The most consequential political battles in America are not fought in November. They are fought in the years ending in one, in state capitols across the country, by legislators armed with demographic data and mapping software, drawing lines that will shape representation for the next decade.

Gerrymandering—the manipulation of electoral district boundaries for partisan advantage—is as old as the republic itself. The term dates to 1812, when Massachusetts Governor Elbridge Gerry approved a district so contorted it resembled a salamander. But the practice has been refined into something far more sophisticated than Gerry could have imagined. Modern redistricting combines census data, voting history, and algorithmic precision to produce maps that can virtually guarantee outcomes before a single ballot is cast.

The mechanics of manipulation

Two techniques dominate the gerrymanderer's toolkit: packing and cracking. Packing concentrates opposition voters into as few districts as possible, ensuring they win those seats by overwhelming margins while wasting surplus votes. Cracking disperses opposition voters across multiple districts, diluting their influence so they fall just short of a majority everywhere. The ideal gerrymander combines both, creating a handful of landslide districts for the other party while securing narrow but reliable victories across the remaining seats.

The mathematics are ruthless. A party winning 55 percent of the statewide vote can, with skillful line-drawing, capture 70 or 80 percent of legislative seats. The inverse is also possible: a party with minority support can secure majority representation. This is not hypothetical. It has happened repeatedly in states where one party controls the redistricting process.

Why courts struggle to intervene

Judicial efforts to constrain gerrymandering have produced a fragmented and often contradictory body of law. Racial gerrymandering—drawing lines to dilute minority voting power—violates the Voting Rights Act and the Equal Protection Clause, and courts have struck down numerous maps on these grounds. But partisan gerrymandering exists in a different legal category. The Supreme Court ruled in 2019 that federal courts cannot adjudicate claims of excessive partisan gerrymandering, deeming such questions beyond judicial competence. The matter was left to state courts, state constitutions, and the political process itself.

This has produced a patchwork of outcomes. Some state courts have aggressively policed partisan maps under their own constitutional provisions. Others have deferred to legislative prerogative. A handful of states have transferred redistricting authority to independent commissions, removing the process from direct legislative control. But in most of the country, the party that wins the state legislature in a year ending in zero controls the maps for the following decade.
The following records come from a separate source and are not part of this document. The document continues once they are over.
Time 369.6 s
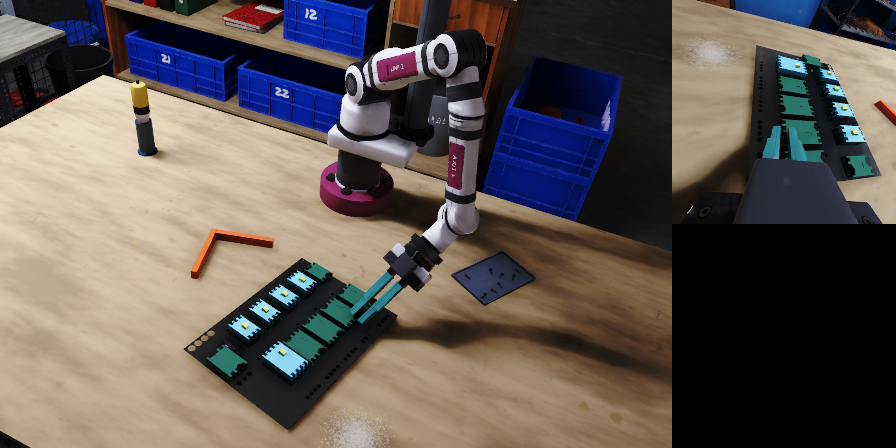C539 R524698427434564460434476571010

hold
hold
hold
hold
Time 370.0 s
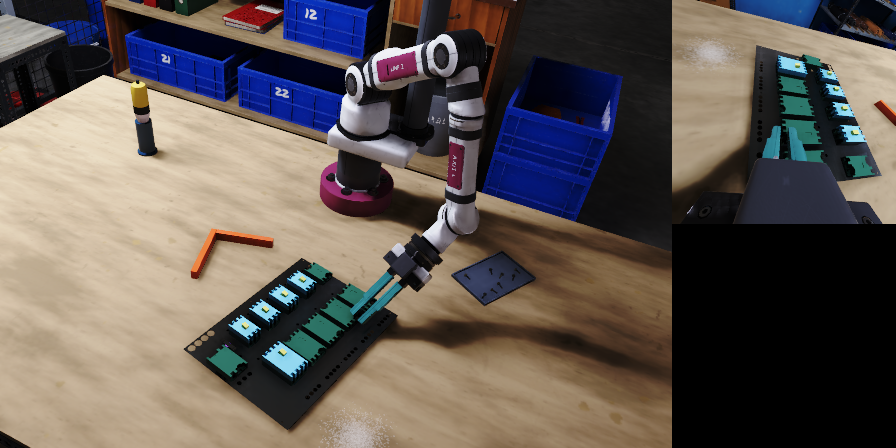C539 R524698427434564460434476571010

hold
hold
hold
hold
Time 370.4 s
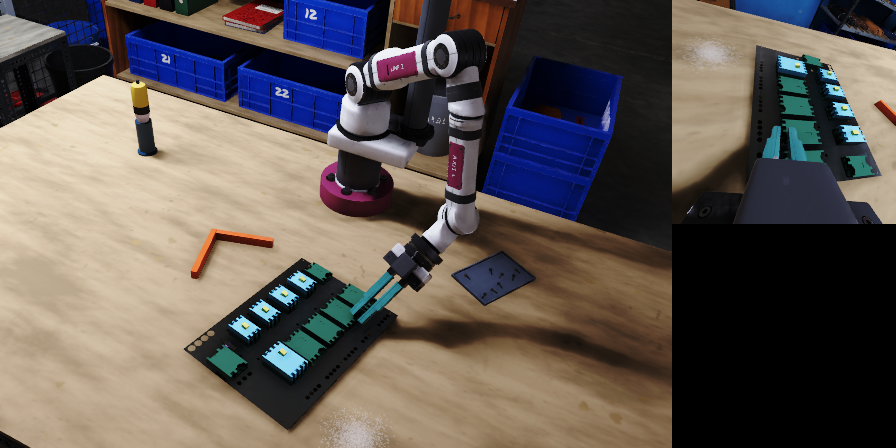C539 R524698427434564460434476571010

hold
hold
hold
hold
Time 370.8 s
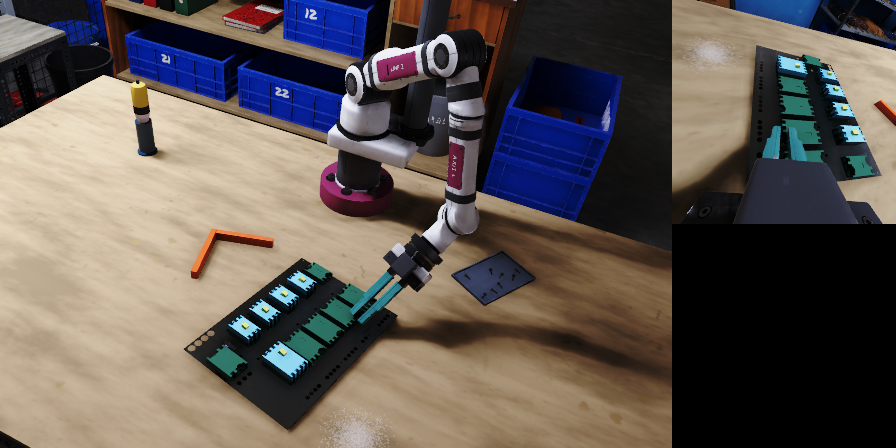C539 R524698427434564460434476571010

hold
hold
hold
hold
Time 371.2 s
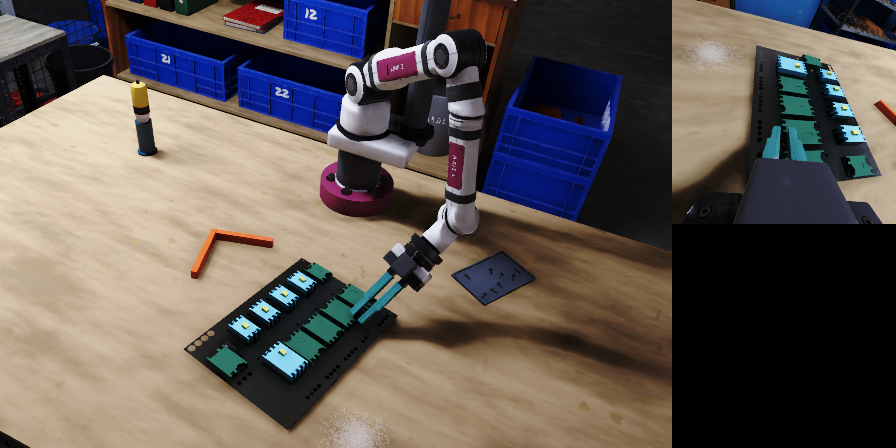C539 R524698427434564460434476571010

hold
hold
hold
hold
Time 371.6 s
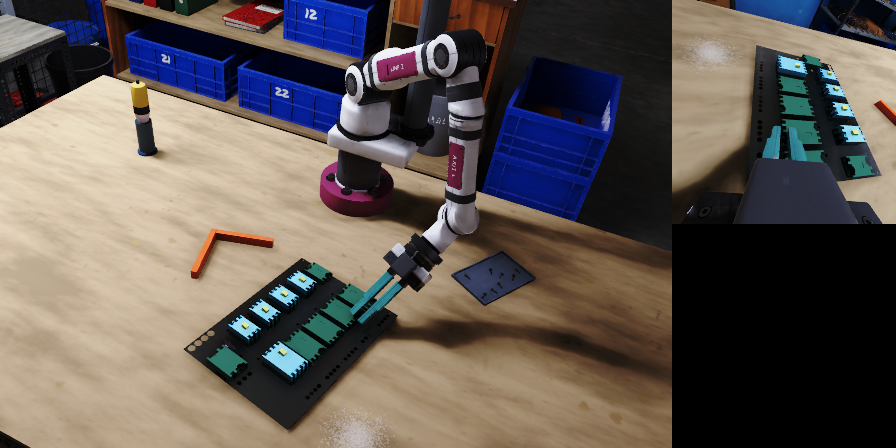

The self-reinforcing cycle

Gerrymandering does more than determine which party holds power. It shapes the character of that power. When districts are drawn to be safely partisan, the real competition shifts from general elections to primaries, where more ideologically motivated voters dominate. This pushes candidates toward their party's poles, rewarding those who appeal to the base rather than the median voter. The result is a legislature populated by members who have little electoral incentive to compromise and considerable incentive to perform for their most engaged supporters.

The feedback loop is difficult to break. Legislators elected through gerrymandered maps have no interest in reforming the system that elected them. Voters in safe districts may not even recognize the problem, since their preferred party keeps winning. And the technical complexity of redistricting—the dense thicket of census blocks, precinct boundaries, and demographic projections—makes it difficult for the public to engage meaningfully with the process.

Our take

Gerrymandering is not a bug in American democracy; it is a feature that has been present since the founding. What has changed is the precision of the tools available to those who draw the lines. The question is not whether politicians will seek partisan advantage—they always have and always will—but whether the system can impose meaningful constraints on that impulse. Independent commissions are an imperfect solution, vulnerable to their own forms of capture and manipulation. But they at least introduce friction into a process that has become frictionless. The alternative is a system where voters do not choose their representatives; representatives choose their voters.